Nicht erst seit ihrer Berufung auf die Professur für Biochemie weiß Luise Krauth-Siegel Heidelberg zu schätzen. Schon nach ihrer Schulzeit in Mannheim zog es die gebürtige Offenbacherin zum Chemie-Studium an die Ruperto Carola. Ihr Interesse für Biochemie entdeckte sie während des Studiums durch eine Stelle als wissenschaftliche Hilfskraft im Bereich Bakteriologie. Später fertigte sie ihre Doktorarbeit am Max-Planck-Institut für Medizinische Forschung in Heidelberg bei Professor Staab an und arbeitete anschließend als Assistentin am Institut für Biochemie II. Ihre Multi-Task-Fähigkeiten bewies die Mutter eines Sohnes schon zu diesem Zeitpunkt. Denn Kind und Karriere in Deutschland bezeichnet Krauth-Siegel als eine Herausforderung, die ohne Organisationstalent und Hilfe der gesamten Familie für Frauen hier nicht zu bewältigen sei – im Gegensatz zu anderen Ländern.

Nach Forschungsaufenthalten in Ann Arbor, Michigan, USA, kehrte Krauth-Siegel wieder nach Heidelberg zurück, besonders wegen der Voraussetzungen, die 1997 mit der Gründung des Biochemie-Zentrums geschaffen wurden. „Die Arbeitsbedingungen hier am Biochemie-Zentrum sind nicht anders als optimal zu bezeichnen.

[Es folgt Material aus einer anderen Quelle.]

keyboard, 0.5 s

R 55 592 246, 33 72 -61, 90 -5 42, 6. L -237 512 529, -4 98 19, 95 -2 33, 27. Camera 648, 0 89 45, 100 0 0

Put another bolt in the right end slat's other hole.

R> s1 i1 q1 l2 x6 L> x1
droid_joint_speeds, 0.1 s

Es gibt kaum eine andere Universität in Deutschland, die Vergleichbares zu bieten hat“, lobt die Wissenschaftlerin. Dies war wohl auch ein Grund, warum sie vor zwei Jahren einen Ruf an die Universität Marburg ablehnte. Ein bedeutender Punkt, betont sie, sei der Austausch mit Kollegen, weshalb es weniger wichtig sei, dass an einer Universität jeder Fachbereich vertreten ist. Stattdessen sollten Kompetenzzentren geschaffen werden, an denen Forschung auf höchstem Niveau möglich ist. Diese Basis für ihre Arbeiten ist am BZH in besonderem Maße gegeben, denn dort sind biochemische Forschung und Lehre der Fakultäten für Biowissenschaften, Chemie und Medizin vereint.

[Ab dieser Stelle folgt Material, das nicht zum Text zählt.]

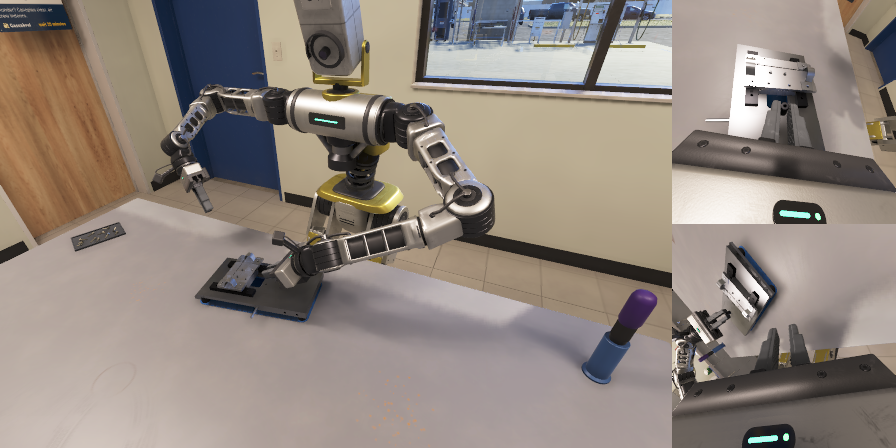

Vereint zwar, aber noch nicht unter einem Dach. Denn die Räume des Biochemie-Zentrums im Neuenheimer Feld werden gerade umgebaut und einige Forschungsgruppen sind für mehrere Jahre in andere Gebäude ausgelagert. Auch bei der Totalsanierung des Biochemie-Zentrums hat die rührige Professorin ihre Hände im Spiel – sie ist die Baubeauftragte, die sich darum kümmern muss, dass Forschung und Lehre in den geeigneten Räumlichkeiten stattfinden werden können – eine sehr zeitaufwändige und verantwortungsvolle Aufgabe.

Genauso wichtig wie die Forschung auf ihren Spezialgebieten ist Krauth-Siegel die Vermittlung des Faches Biochemie an die Studierenden naturwissenschaftlicher und medizinischer Fachrichtungen, „um über den Tellerrand der eigenen eng begrenzten Forschungen hinaus zu wirken.“ Und gerade an der Universität Heidelberg kann sie diese Aspekte voll verwirklichen.